Mencari Hari Baik untuk Pernikahan, Bagaimana Hukumnya?

Mencari Hari Baik untuk Pernikahan, Bagaimana Hukumnya?

Menunggu hari baik untuk melaksanakan pernikahan sering terjadi di lingkungan kita, lalu bagaimana hukumnya?

Mencari Hari Baik untuk Pernikahan, Bagaimana Hukumnya?

Menikah merupakan salah satu amalan sunnah, setiap yang melakukannya akan mendapatkan pahala dari allah dan yang tidak mengerjakannya tidak akan mendapatkan apa-apa. Karena satu faktor inilah kemudian pernikahan menjadi ibadah, dan dengan demikian setiap pelakunya akan sangat berhati-hati dalam menjalankannya.

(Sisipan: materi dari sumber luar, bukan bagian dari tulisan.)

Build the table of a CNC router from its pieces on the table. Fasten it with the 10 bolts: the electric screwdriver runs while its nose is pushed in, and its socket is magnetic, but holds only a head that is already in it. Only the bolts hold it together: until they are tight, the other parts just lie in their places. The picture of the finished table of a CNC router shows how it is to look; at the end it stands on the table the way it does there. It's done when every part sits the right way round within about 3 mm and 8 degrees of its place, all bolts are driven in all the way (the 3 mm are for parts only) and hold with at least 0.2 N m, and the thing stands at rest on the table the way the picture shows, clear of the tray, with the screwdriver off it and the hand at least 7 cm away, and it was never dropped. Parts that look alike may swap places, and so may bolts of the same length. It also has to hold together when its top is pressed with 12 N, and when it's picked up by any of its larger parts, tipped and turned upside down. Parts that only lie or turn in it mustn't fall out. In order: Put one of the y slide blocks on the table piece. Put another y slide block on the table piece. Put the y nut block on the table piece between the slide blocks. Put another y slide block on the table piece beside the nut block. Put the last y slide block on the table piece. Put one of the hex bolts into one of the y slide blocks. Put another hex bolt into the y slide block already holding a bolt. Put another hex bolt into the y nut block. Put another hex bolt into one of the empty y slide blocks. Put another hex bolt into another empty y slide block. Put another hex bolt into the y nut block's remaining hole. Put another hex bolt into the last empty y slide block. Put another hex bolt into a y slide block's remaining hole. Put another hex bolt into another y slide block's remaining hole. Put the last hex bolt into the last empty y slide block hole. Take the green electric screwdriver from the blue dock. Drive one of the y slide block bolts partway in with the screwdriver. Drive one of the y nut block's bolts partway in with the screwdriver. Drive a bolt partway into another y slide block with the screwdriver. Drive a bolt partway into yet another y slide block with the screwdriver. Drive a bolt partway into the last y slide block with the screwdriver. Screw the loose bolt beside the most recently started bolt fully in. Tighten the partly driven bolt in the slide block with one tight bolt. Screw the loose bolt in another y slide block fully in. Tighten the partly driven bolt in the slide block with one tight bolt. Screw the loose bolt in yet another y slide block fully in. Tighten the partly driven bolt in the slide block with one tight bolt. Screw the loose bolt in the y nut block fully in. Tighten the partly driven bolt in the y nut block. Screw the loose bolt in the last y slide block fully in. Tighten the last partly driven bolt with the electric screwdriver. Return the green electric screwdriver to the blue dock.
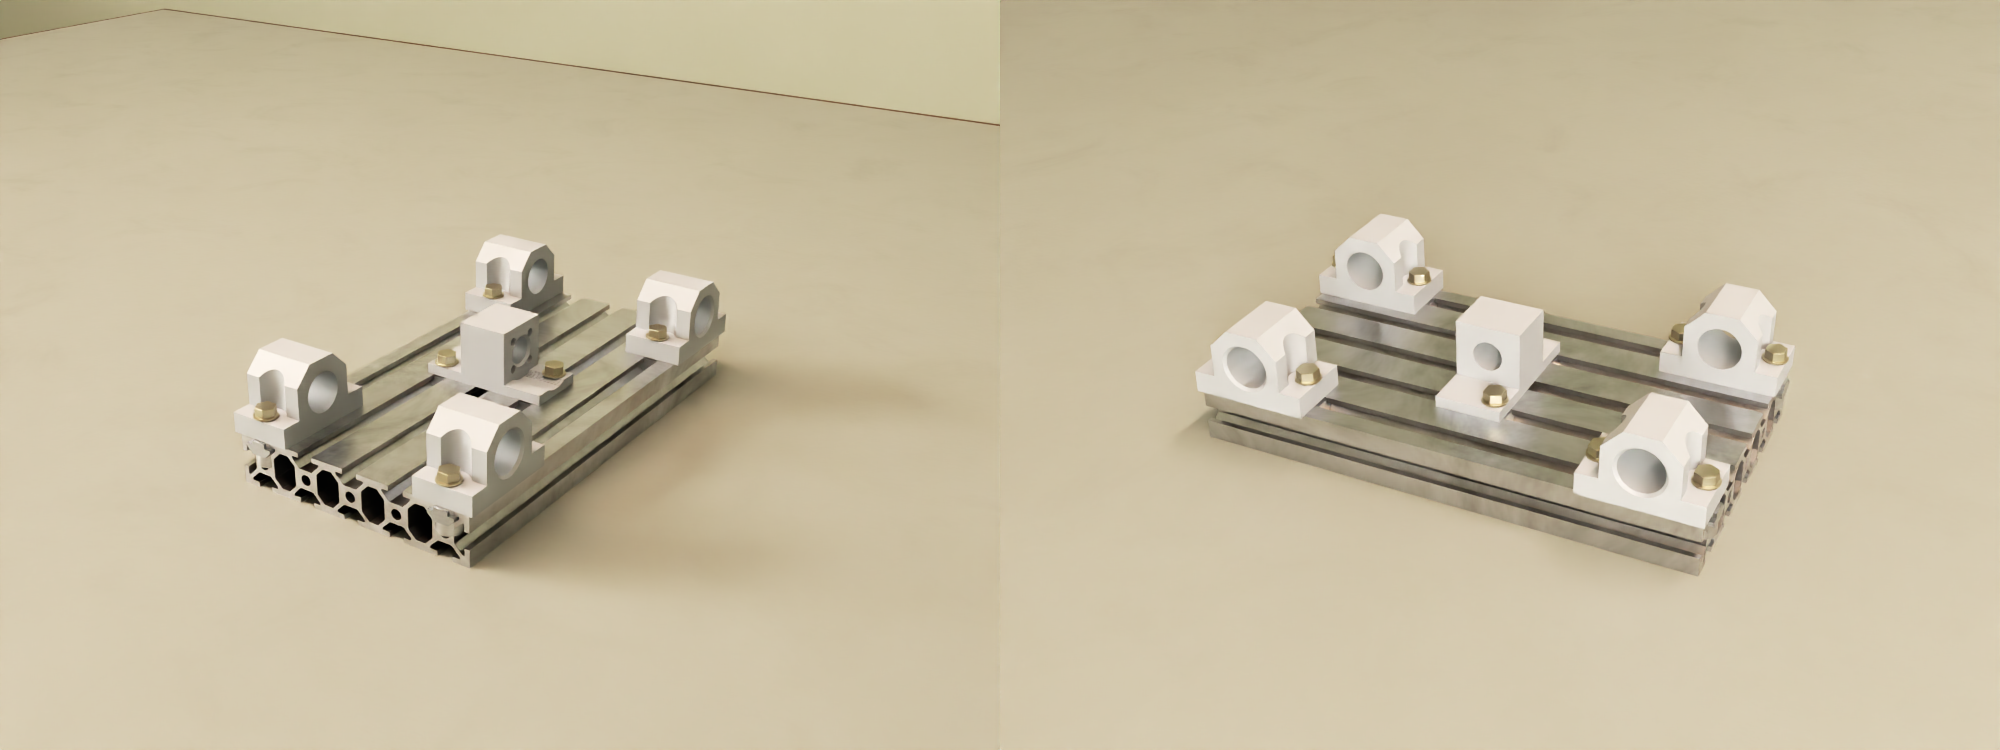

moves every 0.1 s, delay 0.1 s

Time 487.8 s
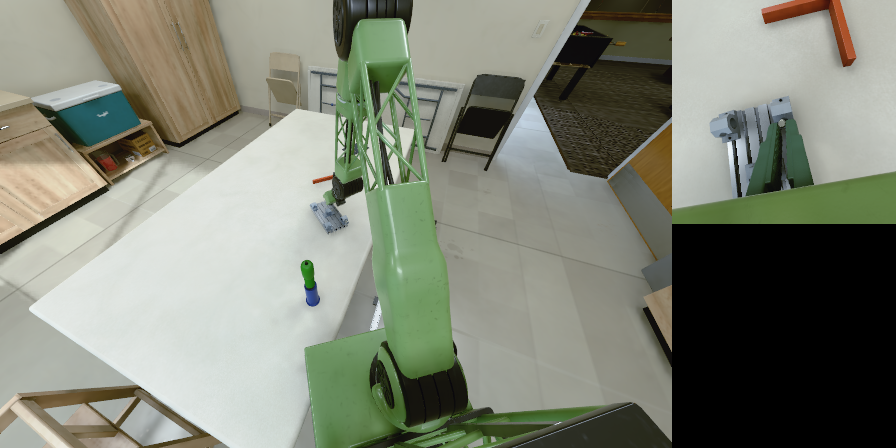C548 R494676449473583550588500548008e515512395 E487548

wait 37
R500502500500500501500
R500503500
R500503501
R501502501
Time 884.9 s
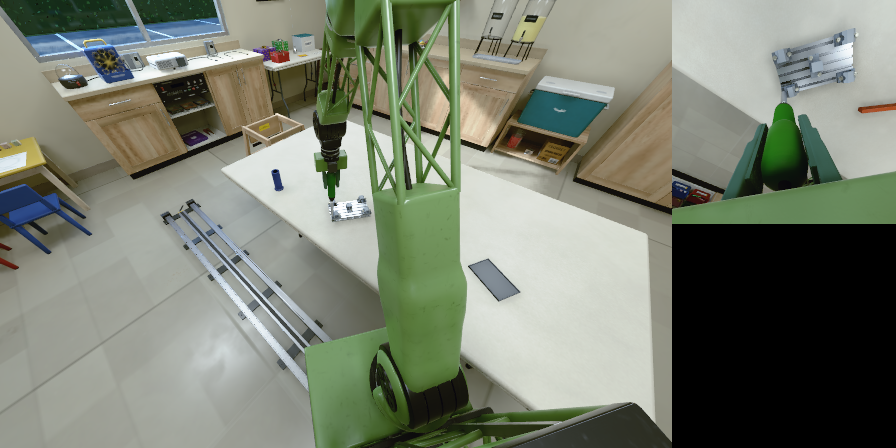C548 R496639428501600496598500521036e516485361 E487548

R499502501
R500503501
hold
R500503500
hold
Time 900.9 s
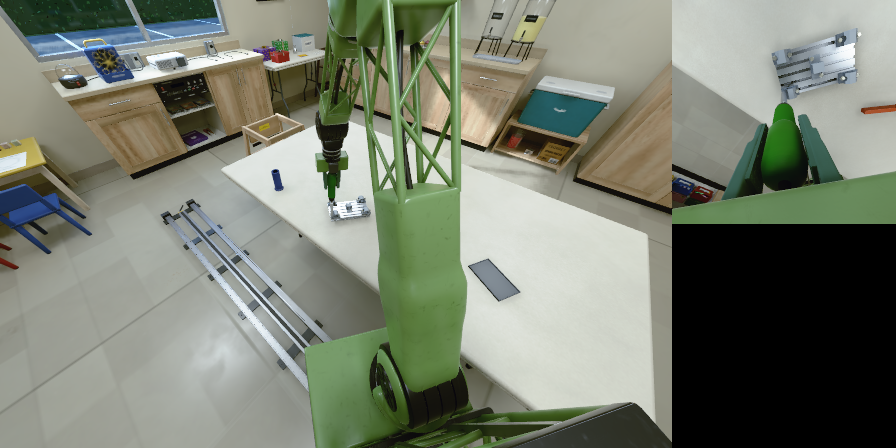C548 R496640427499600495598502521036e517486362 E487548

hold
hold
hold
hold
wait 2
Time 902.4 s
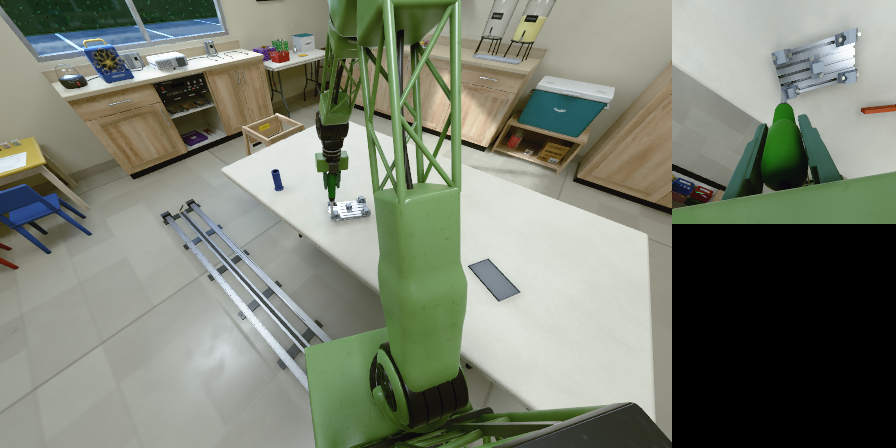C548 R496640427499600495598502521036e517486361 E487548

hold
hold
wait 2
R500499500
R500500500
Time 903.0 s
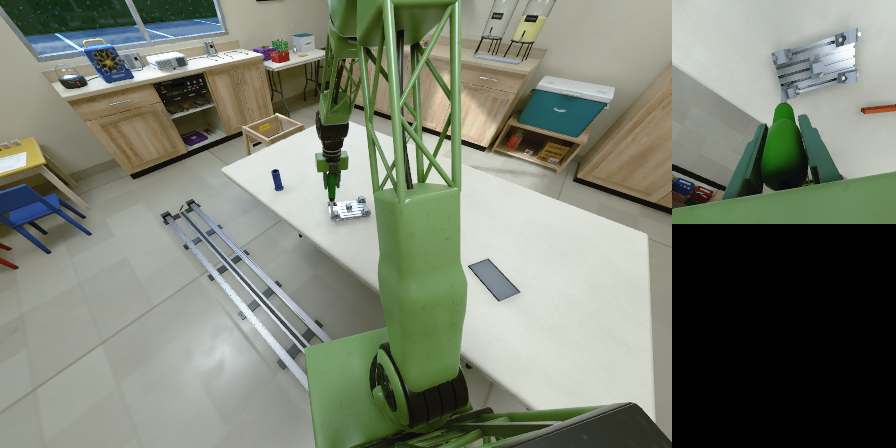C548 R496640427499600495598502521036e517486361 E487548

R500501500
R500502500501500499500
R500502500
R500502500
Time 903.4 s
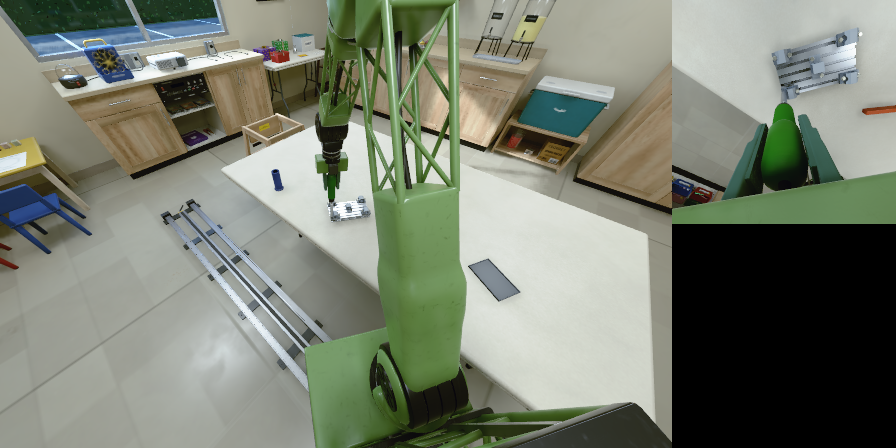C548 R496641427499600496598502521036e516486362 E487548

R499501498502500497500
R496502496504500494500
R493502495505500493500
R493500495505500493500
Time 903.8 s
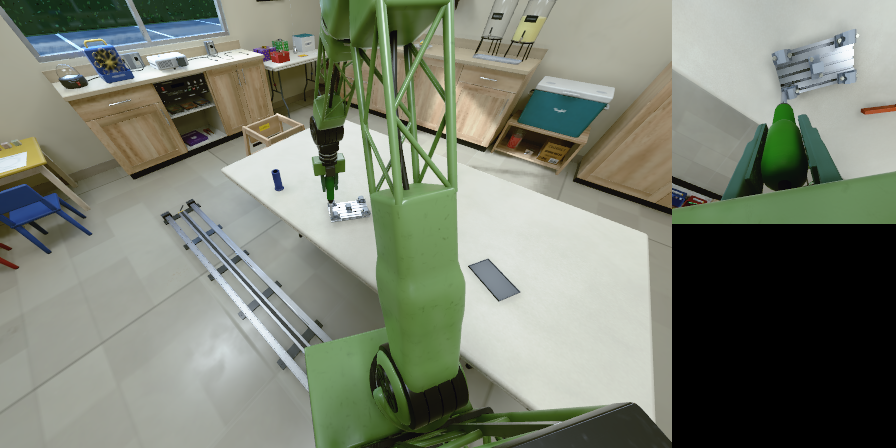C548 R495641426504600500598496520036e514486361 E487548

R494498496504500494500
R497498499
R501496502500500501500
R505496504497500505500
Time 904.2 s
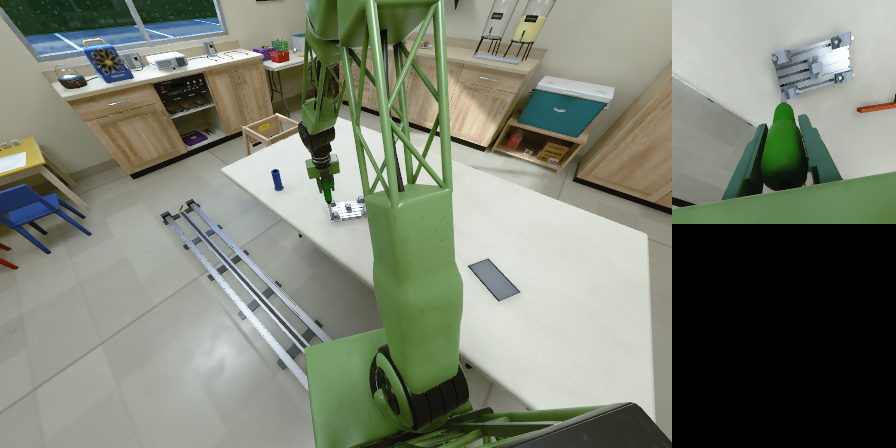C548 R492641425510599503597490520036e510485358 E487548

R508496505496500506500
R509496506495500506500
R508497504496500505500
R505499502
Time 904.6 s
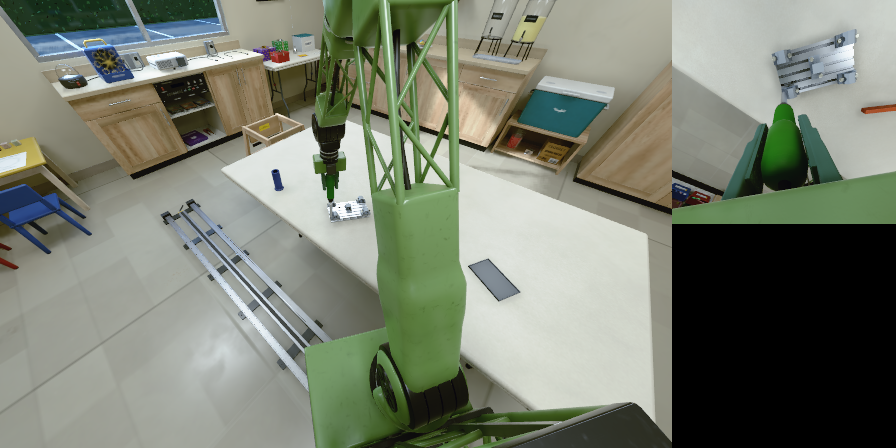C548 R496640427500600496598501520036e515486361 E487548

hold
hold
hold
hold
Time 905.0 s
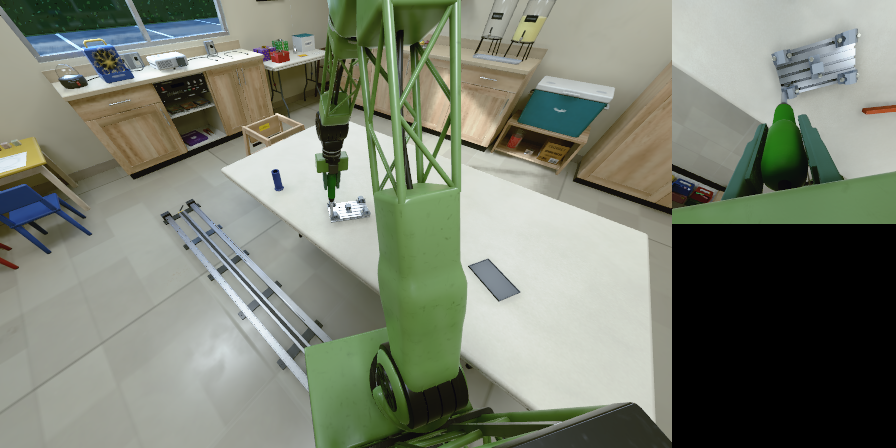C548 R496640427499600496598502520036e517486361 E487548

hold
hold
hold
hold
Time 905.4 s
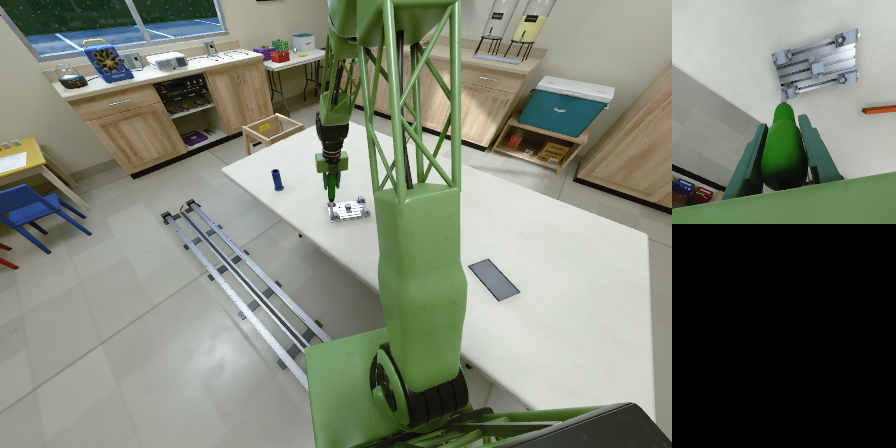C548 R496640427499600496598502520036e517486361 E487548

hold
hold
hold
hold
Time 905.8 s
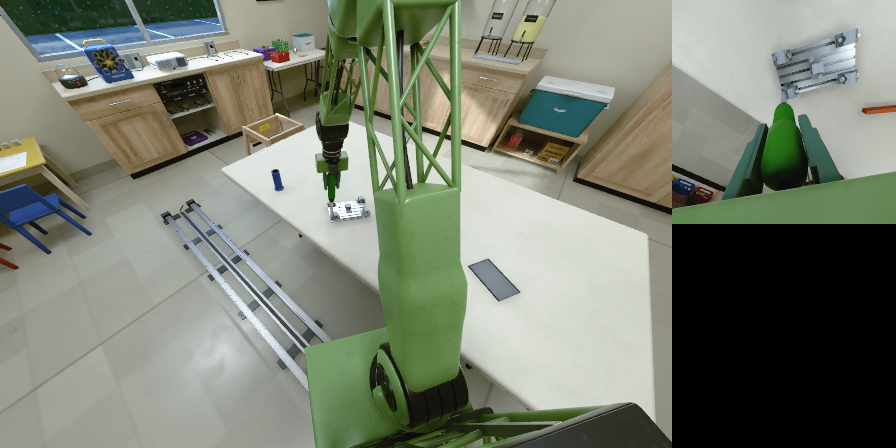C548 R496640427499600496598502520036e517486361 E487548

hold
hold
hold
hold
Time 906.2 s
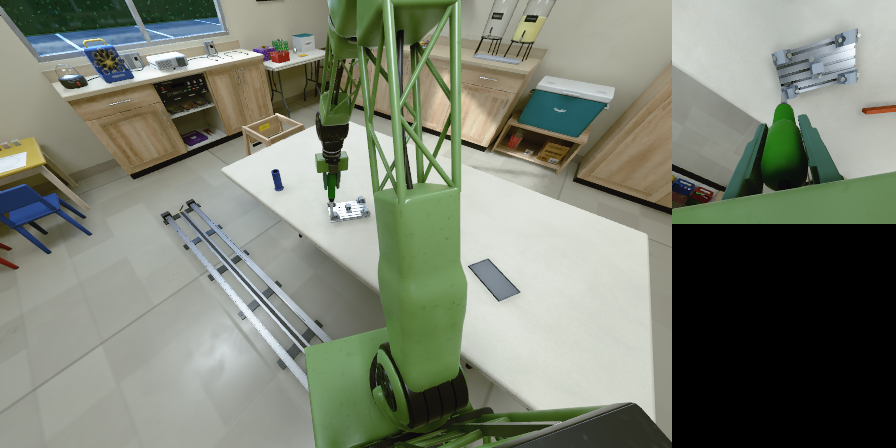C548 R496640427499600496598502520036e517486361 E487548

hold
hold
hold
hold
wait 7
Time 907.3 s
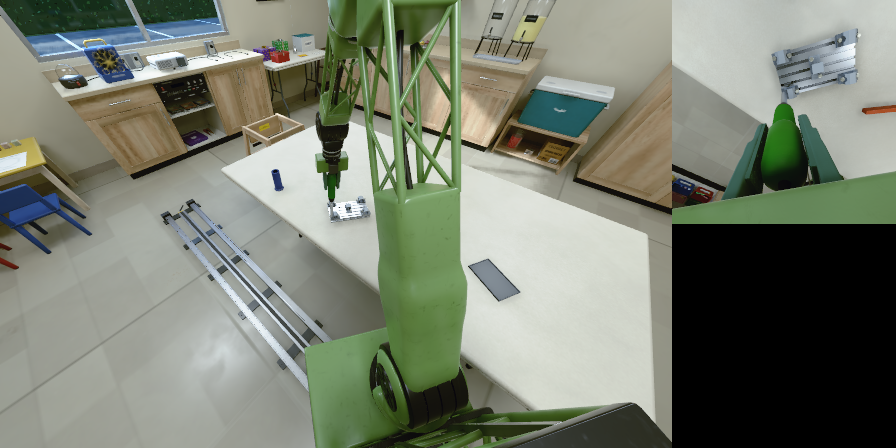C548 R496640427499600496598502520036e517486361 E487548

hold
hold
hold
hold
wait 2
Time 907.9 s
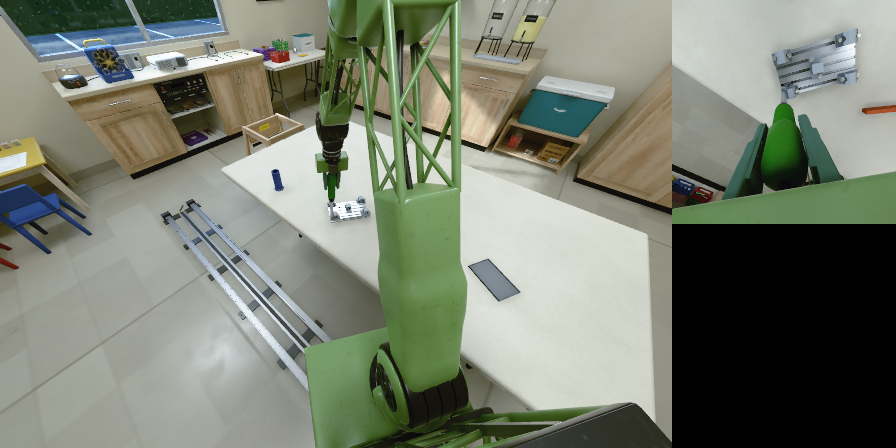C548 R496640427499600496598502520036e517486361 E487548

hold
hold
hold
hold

Tidak hanya itu, bentuk kehati-hatian dalam melangsungkan pernikahan, bukan hanya karena menikah adalah ibadah, tapi juga termasuk dalam bidang tradisi dan keyakinan masyarakat sekitar.

Banyak elemen masyarakat yang harus melakukan perhitungan dan ritual yang bermacam-macam demi untuk meyakinkan mereka bahwa yang dilakukan terlepas dari bencana dan sesuatu yang nahas.

Satu hal yang paling banyak terjadi adalah mencari hari baik ketika hendak melangsungkan akad nikah. Tradisi mencari hari baik ini tidak hanya dilakukan semata-mata karena ingin mendapatkan tanggal yang indah, yang unik atau yang mudah diingat. Tapi juga dengan keyakinan bahwa di antara hari-hari itu ada hari nahas bagi mereka.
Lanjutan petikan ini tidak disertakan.